Optimize a model with 2 rows, 3 columns and 4 nonzeros
Coefficient statistics:
  Matrix range     [1e+00, 1e+00]
  Objective range  [1e+00, 3e+00]
  Bounds range     [0e+00, 0e+00]
  RHS range        [1e+00, 1e+00]
Presolve removed 2 rows and 3 columns
Presolve time: 0.03s
Presolve: All rows and columns removed
Iteration    Objective       Primal Inf.    Dual Inf.      Time
       0   -4.0000000e+00   0.000000e+00   0.000000e+00      0s

Solved in 0 iterations and 0.05 seconds
Optimal objective -4.000000000e+00

The example we just discussed can be found in the examples directory in the file opttoolbox_lp.m. The example opttoolbox_mip1.m shows an analogous problem formulation with integer variables, that uses the function intlinprog.m, also found in the Gurobi examples directory, as a surrogate for MATLAB's built-in counterpart.

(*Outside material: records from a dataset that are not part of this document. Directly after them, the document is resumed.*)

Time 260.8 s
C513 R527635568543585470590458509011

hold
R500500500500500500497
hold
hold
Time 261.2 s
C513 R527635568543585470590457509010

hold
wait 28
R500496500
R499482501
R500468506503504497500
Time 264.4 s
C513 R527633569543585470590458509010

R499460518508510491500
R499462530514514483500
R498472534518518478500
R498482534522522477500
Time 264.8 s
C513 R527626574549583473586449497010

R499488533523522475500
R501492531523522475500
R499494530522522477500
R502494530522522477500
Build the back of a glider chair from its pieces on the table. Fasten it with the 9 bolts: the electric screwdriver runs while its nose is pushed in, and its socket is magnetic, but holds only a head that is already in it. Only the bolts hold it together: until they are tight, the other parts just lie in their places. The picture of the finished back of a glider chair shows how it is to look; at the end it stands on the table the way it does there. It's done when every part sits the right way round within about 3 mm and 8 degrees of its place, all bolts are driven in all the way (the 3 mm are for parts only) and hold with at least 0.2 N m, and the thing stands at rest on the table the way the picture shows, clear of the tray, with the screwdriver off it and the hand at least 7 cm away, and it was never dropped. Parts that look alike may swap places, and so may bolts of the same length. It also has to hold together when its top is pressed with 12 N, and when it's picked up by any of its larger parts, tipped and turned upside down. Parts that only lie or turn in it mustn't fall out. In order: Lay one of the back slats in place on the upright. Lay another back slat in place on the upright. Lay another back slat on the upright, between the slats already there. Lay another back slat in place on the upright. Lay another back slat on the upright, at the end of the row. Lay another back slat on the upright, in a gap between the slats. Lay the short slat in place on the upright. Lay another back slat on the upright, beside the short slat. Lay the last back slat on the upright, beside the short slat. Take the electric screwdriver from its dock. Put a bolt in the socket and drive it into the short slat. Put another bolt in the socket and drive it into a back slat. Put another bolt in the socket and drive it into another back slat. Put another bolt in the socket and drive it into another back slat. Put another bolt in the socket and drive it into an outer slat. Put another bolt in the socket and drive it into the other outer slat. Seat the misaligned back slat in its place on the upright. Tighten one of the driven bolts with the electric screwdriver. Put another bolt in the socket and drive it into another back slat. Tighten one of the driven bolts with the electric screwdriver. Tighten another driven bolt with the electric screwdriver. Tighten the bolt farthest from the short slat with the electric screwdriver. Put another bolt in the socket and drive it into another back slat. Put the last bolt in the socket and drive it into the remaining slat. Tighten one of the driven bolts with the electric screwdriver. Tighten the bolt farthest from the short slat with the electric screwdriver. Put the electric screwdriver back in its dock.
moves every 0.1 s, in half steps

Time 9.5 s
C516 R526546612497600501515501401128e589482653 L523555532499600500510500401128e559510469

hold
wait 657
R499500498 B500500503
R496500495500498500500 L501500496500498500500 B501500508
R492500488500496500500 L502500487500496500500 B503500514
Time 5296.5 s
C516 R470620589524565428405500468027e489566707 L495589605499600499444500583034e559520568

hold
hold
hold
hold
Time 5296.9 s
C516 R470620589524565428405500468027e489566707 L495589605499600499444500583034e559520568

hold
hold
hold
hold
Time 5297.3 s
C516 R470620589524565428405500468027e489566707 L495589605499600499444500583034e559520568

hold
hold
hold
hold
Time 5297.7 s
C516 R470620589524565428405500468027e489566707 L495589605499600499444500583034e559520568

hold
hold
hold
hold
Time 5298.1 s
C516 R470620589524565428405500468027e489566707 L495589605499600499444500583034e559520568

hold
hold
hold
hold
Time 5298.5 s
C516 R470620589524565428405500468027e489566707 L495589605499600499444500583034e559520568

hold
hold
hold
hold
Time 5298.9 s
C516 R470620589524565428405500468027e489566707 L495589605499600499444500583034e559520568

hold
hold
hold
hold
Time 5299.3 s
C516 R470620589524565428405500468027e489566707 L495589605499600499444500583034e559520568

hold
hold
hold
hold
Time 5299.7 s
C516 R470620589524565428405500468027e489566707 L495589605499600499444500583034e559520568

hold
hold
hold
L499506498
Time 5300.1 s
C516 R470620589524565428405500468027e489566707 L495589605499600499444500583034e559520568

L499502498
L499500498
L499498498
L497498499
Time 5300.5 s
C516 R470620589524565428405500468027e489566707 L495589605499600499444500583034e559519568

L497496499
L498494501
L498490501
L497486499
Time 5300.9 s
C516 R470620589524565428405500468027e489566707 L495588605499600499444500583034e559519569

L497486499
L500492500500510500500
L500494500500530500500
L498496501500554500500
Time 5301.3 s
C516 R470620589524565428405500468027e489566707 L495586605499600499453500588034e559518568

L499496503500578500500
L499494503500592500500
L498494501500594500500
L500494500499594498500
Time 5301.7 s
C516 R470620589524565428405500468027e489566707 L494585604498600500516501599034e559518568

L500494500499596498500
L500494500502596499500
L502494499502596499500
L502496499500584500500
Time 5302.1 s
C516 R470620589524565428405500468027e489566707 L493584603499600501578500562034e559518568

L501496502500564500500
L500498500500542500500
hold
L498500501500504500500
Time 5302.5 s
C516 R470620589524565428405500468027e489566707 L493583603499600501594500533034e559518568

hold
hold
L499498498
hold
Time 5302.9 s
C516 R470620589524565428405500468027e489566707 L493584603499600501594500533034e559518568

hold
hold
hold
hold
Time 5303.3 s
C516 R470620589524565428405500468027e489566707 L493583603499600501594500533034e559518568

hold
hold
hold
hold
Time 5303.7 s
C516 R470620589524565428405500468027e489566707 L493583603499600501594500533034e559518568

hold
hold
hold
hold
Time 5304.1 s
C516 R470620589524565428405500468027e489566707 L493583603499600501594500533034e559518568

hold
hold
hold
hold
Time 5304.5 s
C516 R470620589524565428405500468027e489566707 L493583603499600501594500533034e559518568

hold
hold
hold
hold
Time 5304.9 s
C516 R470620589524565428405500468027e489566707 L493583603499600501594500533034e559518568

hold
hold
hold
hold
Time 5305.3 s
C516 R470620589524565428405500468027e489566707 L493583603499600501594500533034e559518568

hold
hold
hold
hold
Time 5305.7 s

The modeling constructs provided by the Optimization Toolbox do not cover all the features of Gurobi, e.g., SOS, semi-continuous variables and general constraints to name a few. Moreover not all Gurobi parameters have equivalent counterparts in the option objects for linprog and intlinprog. In order to use such features, Gurobi's own Matlab API should be used.